Project source can be downloaded from https://github.com/khuan013/CS172-Crawler.git
- Kenneth Huang
- Tien Tran
This application uses the Twitter Streaming API to collect geolocated tweets and stores them in text files of 10MB each.
In order to run the program, you must have:
- Python 2.7
- Tweepy Twitter API library installed.
- lxml
Download the repository from https://github.com/khuan013/CS172-TwitterSearch.git
If on Unix/Linux, run the crawler.sh shellscript, and pass the number of tweets you want to search (if the number is 0, the crawler will go on untill it reaches 5 GB in data) and output directory name, which will execute the Python program.
By default, the files are placed in /data and number of tweets are not limited.
Examples:
- ./crawler.sh [num-tweets] [output-dir]
- ./crawler.sh [num-tweets]
- ./crawler.sh
In order to run the program you must have the following installed:
- Eclipse for Java EE
- Apache Tomcat version 7.0
- Lucene version 3.7.2
- Download the repository from https://github.com/khuan013/CS172-TwitterSearch.git
- Put MyLucene.java and MySearch.jsp into your Eclipse project directory.

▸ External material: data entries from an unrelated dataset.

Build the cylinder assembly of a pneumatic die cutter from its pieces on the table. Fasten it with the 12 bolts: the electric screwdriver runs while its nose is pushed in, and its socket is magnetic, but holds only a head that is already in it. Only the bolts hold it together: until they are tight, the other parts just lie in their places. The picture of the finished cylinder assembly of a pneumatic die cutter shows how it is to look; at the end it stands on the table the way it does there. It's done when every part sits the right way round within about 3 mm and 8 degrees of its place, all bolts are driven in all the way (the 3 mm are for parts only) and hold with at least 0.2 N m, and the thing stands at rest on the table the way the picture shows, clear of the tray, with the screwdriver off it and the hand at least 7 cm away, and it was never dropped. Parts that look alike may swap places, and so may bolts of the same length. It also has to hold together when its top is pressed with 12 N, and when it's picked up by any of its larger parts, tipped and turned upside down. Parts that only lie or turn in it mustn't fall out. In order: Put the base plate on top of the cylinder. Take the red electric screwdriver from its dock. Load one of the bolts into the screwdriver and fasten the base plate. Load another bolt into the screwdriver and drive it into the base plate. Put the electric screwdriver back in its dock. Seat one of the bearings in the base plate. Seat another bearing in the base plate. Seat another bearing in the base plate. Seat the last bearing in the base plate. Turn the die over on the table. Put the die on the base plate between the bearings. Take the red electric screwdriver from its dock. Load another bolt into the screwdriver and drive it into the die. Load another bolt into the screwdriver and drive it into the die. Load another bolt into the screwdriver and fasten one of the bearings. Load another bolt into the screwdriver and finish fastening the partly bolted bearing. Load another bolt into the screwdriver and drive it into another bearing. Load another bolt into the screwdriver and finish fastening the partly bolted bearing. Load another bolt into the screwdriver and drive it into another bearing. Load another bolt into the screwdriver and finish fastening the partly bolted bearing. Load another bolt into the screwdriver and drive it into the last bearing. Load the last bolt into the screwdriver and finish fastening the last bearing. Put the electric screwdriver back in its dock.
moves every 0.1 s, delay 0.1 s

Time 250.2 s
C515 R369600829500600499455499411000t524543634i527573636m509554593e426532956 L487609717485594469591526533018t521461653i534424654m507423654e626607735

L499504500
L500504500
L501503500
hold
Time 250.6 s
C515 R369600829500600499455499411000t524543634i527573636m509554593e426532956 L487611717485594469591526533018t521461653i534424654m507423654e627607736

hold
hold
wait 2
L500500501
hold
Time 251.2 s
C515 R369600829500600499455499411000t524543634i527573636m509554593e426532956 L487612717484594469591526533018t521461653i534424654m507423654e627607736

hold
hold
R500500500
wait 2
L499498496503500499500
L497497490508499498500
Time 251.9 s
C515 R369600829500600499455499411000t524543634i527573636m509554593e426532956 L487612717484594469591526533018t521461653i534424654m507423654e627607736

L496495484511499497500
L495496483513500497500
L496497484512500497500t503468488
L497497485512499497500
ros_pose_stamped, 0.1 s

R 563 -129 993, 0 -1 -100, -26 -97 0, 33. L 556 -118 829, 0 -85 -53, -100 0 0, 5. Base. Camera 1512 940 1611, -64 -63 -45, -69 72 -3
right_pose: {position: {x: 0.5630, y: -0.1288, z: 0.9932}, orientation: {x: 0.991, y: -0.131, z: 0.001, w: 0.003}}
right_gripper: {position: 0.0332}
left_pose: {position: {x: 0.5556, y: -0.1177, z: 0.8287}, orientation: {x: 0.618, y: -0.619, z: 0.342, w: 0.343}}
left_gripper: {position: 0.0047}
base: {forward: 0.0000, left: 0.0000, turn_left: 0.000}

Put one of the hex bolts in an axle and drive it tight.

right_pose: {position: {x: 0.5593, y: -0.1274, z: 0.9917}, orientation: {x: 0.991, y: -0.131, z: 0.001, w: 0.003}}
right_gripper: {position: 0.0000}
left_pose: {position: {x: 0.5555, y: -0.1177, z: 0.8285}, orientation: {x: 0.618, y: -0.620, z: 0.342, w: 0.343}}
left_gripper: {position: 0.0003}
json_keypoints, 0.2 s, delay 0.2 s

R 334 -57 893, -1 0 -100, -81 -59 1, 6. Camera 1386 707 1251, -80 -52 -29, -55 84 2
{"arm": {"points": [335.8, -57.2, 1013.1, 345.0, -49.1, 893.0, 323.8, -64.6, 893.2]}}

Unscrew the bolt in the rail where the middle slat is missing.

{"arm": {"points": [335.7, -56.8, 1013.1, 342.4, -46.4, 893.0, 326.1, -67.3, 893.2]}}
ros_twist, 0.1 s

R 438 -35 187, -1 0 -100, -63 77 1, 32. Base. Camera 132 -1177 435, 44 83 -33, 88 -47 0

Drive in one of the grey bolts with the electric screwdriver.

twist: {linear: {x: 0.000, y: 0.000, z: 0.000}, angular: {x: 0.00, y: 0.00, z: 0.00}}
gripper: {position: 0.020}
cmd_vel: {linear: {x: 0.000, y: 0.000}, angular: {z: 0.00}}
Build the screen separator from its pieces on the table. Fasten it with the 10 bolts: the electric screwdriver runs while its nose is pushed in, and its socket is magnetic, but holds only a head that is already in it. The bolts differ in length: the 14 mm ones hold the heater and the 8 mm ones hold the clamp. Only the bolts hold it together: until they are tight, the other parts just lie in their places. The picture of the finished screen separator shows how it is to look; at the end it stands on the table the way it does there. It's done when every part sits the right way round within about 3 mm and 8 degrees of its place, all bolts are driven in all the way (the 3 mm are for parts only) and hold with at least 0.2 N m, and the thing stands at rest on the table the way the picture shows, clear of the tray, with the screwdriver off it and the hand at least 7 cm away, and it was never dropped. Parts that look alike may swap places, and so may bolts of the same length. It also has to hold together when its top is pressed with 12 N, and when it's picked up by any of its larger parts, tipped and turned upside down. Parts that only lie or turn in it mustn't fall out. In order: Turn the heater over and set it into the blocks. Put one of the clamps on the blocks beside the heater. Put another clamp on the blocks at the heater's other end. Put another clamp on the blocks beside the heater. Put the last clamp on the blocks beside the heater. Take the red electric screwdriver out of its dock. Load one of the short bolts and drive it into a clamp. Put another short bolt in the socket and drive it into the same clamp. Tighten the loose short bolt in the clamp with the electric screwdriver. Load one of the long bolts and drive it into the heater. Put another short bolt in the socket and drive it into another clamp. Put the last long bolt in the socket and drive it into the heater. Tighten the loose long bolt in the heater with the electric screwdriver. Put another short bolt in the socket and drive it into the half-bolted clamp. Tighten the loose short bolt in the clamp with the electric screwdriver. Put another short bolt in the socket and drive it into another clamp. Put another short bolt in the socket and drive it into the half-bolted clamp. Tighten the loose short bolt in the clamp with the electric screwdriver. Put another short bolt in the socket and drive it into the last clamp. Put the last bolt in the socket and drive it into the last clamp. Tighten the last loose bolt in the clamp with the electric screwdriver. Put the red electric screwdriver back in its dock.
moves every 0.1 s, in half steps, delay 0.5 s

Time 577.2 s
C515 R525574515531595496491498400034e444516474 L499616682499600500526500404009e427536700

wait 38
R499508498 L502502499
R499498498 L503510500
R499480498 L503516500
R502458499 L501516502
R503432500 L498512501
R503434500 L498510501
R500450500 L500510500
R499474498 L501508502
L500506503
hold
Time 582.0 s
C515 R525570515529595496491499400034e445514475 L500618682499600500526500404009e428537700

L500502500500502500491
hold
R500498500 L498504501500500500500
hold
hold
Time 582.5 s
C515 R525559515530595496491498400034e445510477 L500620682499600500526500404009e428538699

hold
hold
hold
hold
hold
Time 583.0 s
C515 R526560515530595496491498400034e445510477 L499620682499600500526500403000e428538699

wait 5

- If you already have twitter data, run MyLucene.java to create an index. Otherwise run the python program twitterGeo.py, refer to Part A documentation on how to use it.
- Once MyLucene.java finishes it will create a folder called testIndex. Put this folder at your Desktop directory.
- Run MySearch.jsp on the tomcat servers using Eclipse. This should bring up a webpage with a search bar.